Борзенков: А если ты делаешь предложение мирового уровня, а на рынке твоей страны оно не востребовано?
Тарасов: Плевать на рынок.
Борзенков: Уверен, что опережать время ни в коем случае нельзя.
Тарасов: Я не про опережение сейчас. Знаете, я очень хотел познакомиться с одним человеком – это Михаил Калашников, и недавно мне посчастливилось с ним повидаться и поговорить. Это человек, который создал то, что на мировом уровне – класс и до сих пор превосходит мировые аналоги.
Борзенков: Но никто в России второй Wal-Mart не создаст.
Тарасов: Кто мешает на американском рынке работать?
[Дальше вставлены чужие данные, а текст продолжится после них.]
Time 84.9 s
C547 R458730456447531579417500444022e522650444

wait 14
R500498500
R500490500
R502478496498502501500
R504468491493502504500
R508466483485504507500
Борзенков: Wal-Mart и мешает. Кто бы еще пустил?
Тарасов: А вы думаете, на оружейный рынок легко выйти?
Борзенков: Существует некое объективно обусловленное окно возможностей. Оно либо есть, либо его нет.
Тарасов: Вы предлагаете смириться и не рваться к облакам?
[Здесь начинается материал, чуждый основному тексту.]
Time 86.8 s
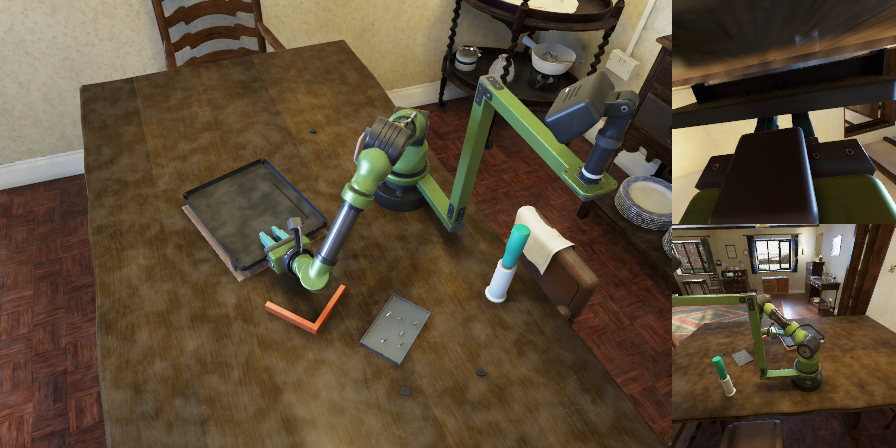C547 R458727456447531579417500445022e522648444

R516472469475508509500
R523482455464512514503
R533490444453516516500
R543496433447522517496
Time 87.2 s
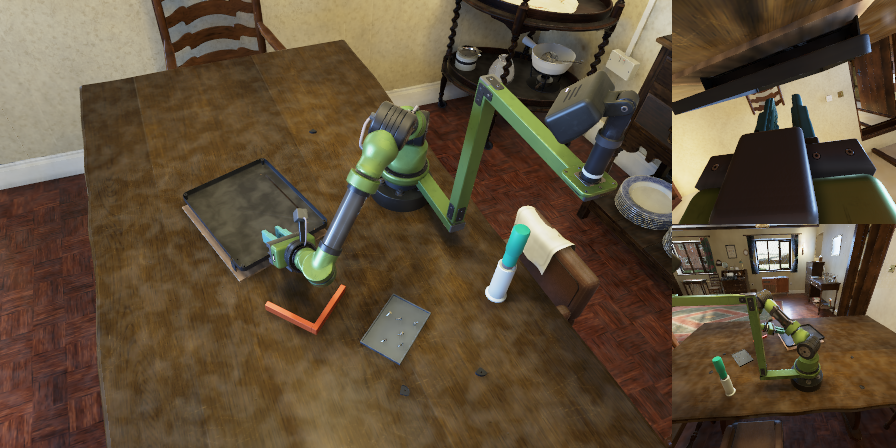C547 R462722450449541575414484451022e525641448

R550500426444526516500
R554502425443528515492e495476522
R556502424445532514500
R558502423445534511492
Борзенков: Идея сделать из локально успешного бизнеса мировую сеть – не очень конструктивная.
Тарасов: Объем бизнеса может быть скромным. Главное – человек делает то, за что гордится, и уважает себя за это, потому что ни в какой другой стране такого больше нет. Возьмем магазин у дома. Пусть он и не конкурент мировым сетям, но жители района знают, что это самый хороший магазин, и хозяева других магазинов пытаются ему подражать. Такая цель может быть? Может!
Борзенков: Вот это возможно.
Тарасов:Ты поставил задачу, идешь к ней, горишь, и все вокруг горят: а теперь еще лучше сделаем и еще лучше. Планку можно подымать и подымать, и никакой скуки не будет. Я говорю о мировом уровне в чем-то конкретном, а не о тотальной конкуренции. Можно пол подметать Лучше Всех В Мире, червячков на крючок насаживать Лучше Всех В Мире. Нормальный мужчина должен что-то делать Лучше Всех В Мире. Хоть какой-то пустяк. Должно быть внутреннее ощущение, что вряд ли кто-то делает это лучше меня. Пусть нет общественного признания, но ты-то знаешь, что ты лучший в этом, и ты чувствуешь себя мужчиной. А если ты ни в чем в мире не лучший – это ужасно. Это и есть второсортность. Неважно то, в чем реализоваться. Необязательно в бизнесе. Пусть в семье. Или в преподавании. Но твоему сыну важно знать, что его папа – лучший в чем-то. А если он не лучше всех, то и жена косо смотрит, и дети. Так долго не проживешь.